The hedge fund industry posted an estimated outflow of USD2.9bn, or 0.2 per cent of assets, in July 2010, the second straight outflow as well as the third in four months, according to TrimTabs Investment Research and BarclayHedge.
Industry assets sank to USD1.53trn, the third straight decrease and the lowest level since November 2009.
“Hedge funds posted a positive return in July, but they did not regain the ground they lost in May and June,” says Sol Waksman, founder and president of BarclayHedge. “They also underperformed the S&P 500 by five percentage points.”

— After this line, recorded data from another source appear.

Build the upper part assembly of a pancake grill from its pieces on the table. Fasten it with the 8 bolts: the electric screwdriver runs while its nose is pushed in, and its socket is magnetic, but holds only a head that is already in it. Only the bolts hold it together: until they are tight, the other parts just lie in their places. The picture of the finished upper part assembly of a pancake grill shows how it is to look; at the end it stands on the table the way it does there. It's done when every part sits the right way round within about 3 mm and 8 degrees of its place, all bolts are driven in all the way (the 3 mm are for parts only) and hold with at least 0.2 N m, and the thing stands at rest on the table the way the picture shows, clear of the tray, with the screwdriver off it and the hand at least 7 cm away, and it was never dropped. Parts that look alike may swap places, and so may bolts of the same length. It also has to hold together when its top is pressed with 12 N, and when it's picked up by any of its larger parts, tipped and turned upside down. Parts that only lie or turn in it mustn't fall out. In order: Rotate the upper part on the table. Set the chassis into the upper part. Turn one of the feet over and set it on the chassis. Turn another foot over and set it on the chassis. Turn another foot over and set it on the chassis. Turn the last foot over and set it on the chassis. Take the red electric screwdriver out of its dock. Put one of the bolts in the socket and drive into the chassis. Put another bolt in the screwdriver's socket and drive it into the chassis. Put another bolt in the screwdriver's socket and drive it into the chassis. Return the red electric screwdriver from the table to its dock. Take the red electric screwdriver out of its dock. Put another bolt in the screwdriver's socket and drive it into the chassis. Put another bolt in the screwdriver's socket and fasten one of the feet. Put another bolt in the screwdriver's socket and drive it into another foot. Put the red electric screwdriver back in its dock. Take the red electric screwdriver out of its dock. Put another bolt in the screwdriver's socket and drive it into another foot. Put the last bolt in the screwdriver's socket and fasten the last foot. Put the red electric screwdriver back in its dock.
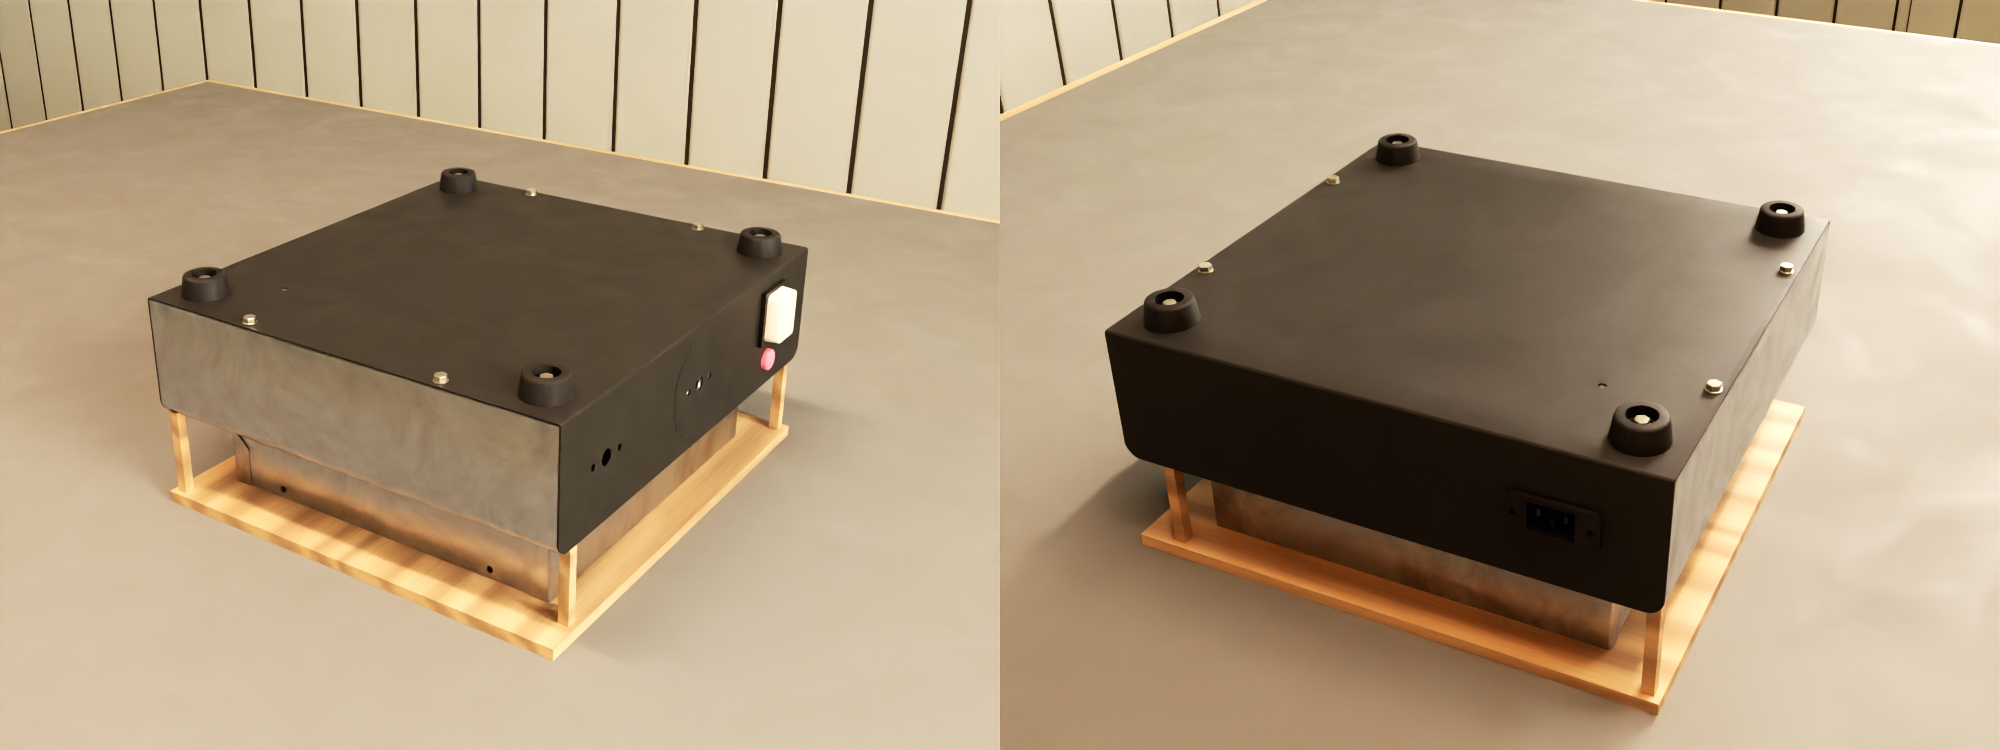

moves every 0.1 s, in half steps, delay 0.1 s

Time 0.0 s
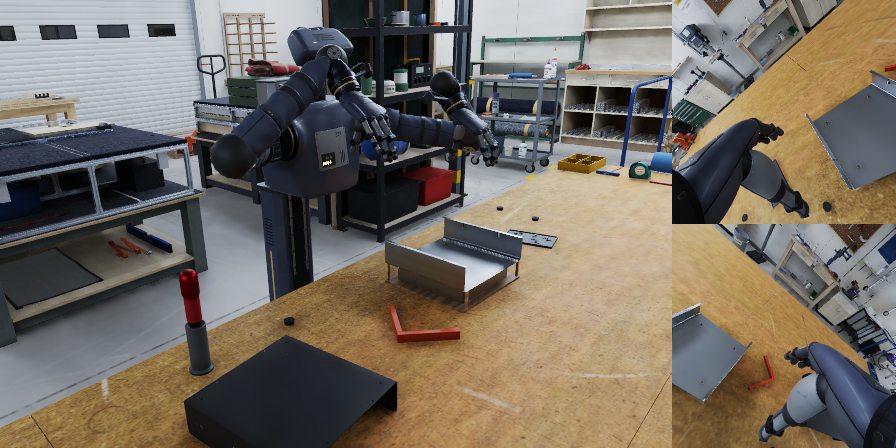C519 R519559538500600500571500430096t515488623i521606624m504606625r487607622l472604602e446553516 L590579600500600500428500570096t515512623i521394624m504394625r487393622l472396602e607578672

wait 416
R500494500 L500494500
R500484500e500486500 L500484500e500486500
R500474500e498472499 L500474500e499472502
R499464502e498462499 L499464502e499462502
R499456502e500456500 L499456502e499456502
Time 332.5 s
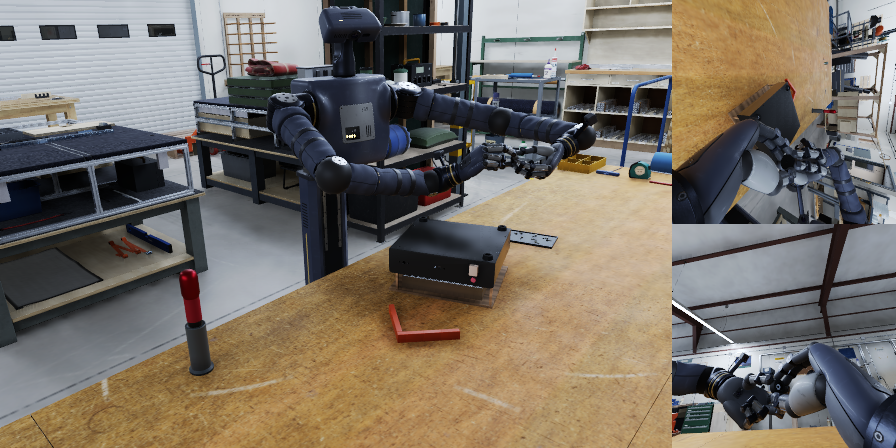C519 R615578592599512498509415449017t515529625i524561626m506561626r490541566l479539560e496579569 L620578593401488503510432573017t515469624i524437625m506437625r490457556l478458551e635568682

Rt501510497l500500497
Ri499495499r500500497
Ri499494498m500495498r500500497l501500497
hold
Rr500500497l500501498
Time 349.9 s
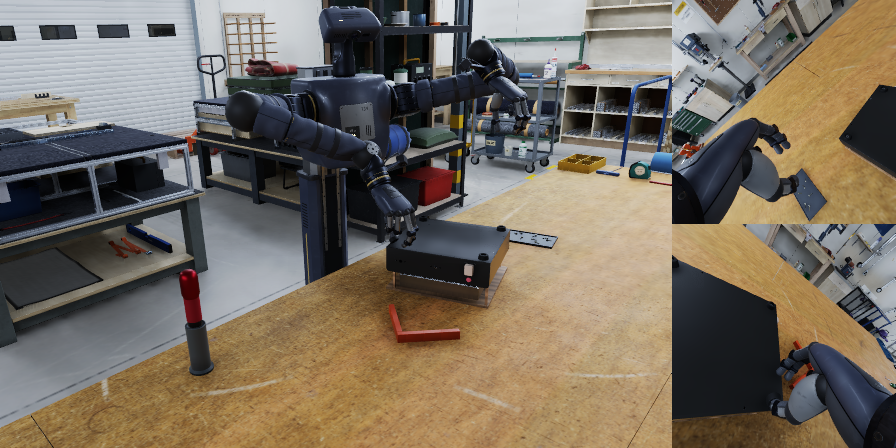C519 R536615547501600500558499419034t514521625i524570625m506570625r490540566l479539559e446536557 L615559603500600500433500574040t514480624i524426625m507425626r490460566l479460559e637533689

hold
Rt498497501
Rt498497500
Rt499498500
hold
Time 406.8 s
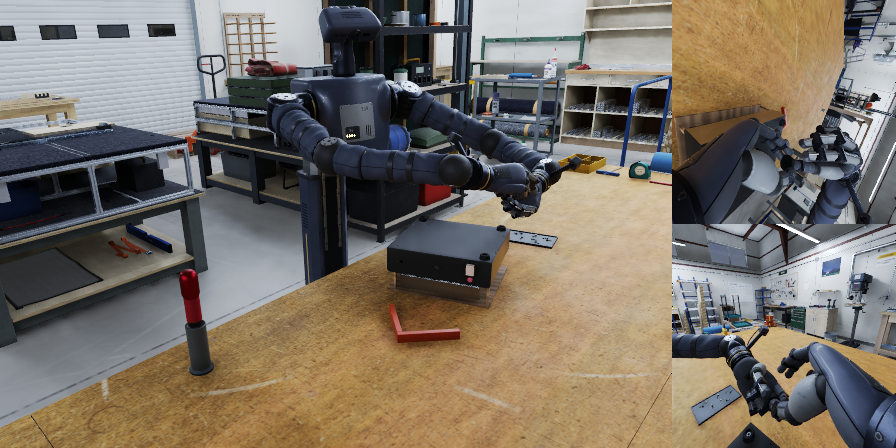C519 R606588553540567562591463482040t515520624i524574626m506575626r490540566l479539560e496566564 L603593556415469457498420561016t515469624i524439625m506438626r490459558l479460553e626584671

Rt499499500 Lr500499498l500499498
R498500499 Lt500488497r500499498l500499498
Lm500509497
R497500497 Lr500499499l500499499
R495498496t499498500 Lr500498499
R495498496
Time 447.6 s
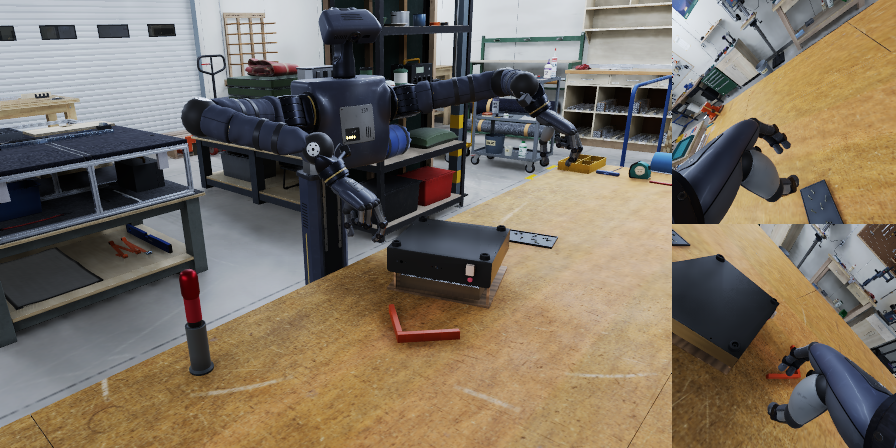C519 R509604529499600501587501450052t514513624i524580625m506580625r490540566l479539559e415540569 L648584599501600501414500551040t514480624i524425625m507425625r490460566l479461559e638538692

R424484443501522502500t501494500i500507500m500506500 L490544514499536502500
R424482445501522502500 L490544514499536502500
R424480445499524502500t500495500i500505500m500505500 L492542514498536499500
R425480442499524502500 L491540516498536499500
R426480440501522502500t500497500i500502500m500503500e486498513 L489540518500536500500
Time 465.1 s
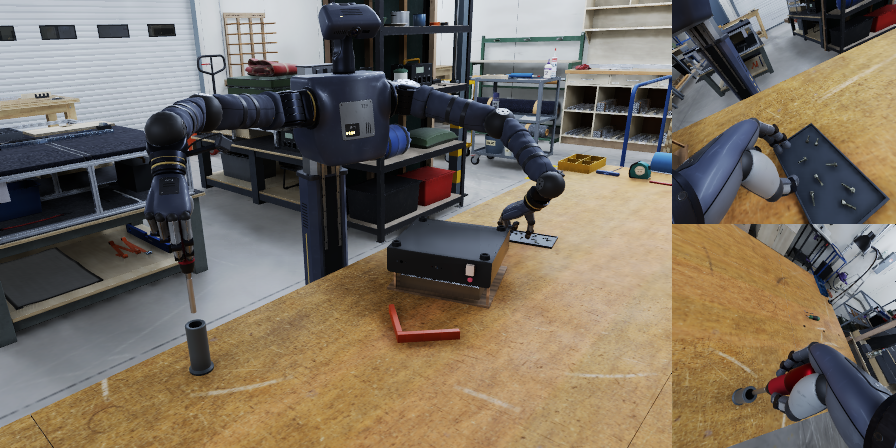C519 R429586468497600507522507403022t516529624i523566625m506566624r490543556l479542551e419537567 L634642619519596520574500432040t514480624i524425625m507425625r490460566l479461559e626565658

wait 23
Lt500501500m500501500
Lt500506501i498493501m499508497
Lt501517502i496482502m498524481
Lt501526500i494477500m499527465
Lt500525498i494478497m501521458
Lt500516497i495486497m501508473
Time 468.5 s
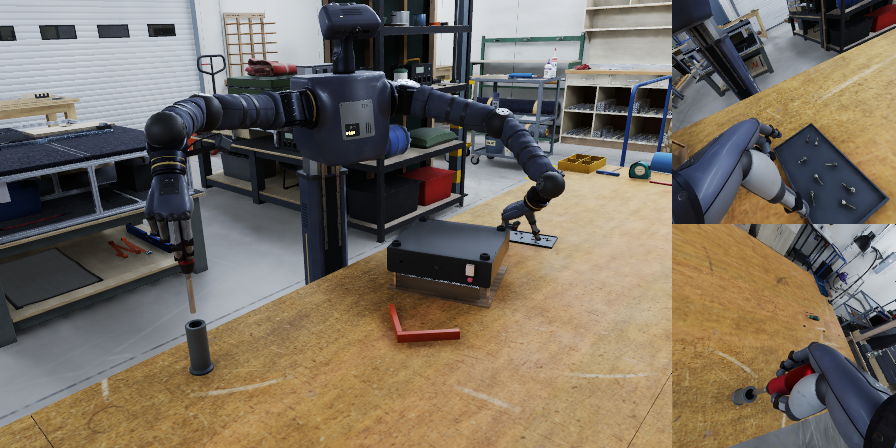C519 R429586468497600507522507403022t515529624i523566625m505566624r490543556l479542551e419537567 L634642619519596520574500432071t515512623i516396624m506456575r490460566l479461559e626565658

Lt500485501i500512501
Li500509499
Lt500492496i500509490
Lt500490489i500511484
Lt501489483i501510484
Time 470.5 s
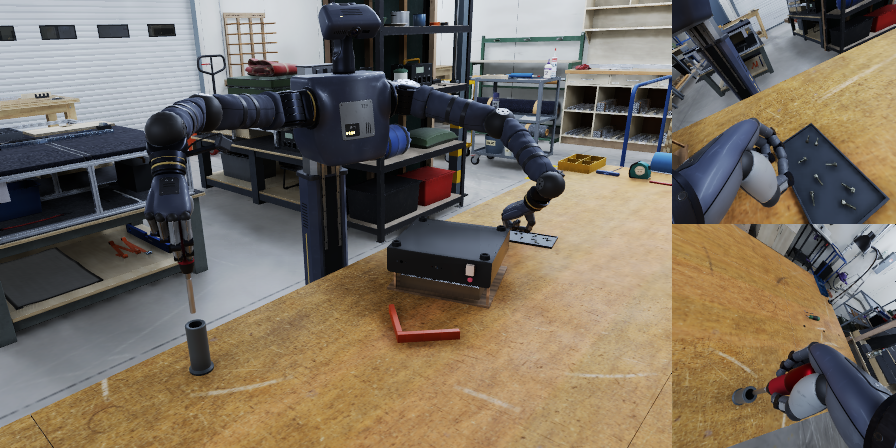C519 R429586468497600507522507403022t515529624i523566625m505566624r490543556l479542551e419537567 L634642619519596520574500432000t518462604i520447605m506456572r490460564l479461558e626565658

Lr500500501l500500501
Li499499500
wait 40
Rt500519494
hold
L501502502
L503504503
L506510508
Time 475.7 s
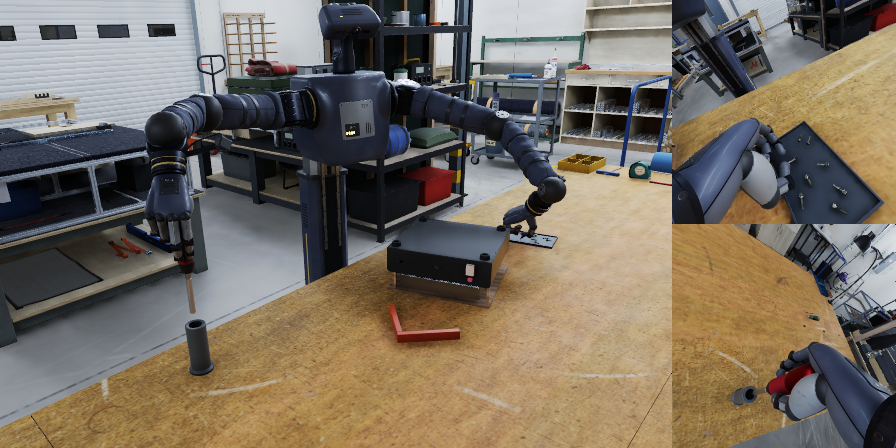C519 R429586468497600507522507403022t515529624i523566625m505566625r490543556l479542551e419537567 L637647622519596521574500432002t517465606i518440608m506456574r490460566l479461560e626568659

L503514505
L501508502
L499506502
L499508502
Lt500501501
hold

Commodity trading advisers posted a heavy inflow of USD3.8bn, or 1.7 per cent of assets, in July, their fifth straight inflow as well as the 12th in 14 months. In spite of the fact that CTA returns are down one per cent so far this year, they are still seeing inflows.
Meanwhile, funds of hedge funds redeemed or 0.1 per cent of assets, in July.
“Funds of funds are in a bad way,” says Vincent Deluard, executive vice president at TrimTabs. “They posted only five inflows in the past 25 months, and assets sit at the lowest level since February 2005. Investors continue to abandon them because they have underperformed hedge funds by fourteen percentage points since March 2009.”
Hedge fund investors were risk averse in July. Emerging markets funds redeemed USD1.9bn, or 1.0 per cent of assets, their third straight outflow. In contrast, fixed income funds posted an inflow of USD1.2bn, or 0.8 per cent of assets, the fifth inflow in six months. Investors are chasing standout performance.
“Fixed income funds posted a negative return in only one of the past 19 months, and they are up 6.93 per cent for the year — far and away the best return of any hedge fund strategy,” says Deluard. “Little wonder that investors are drawn to them like moths to a flame.”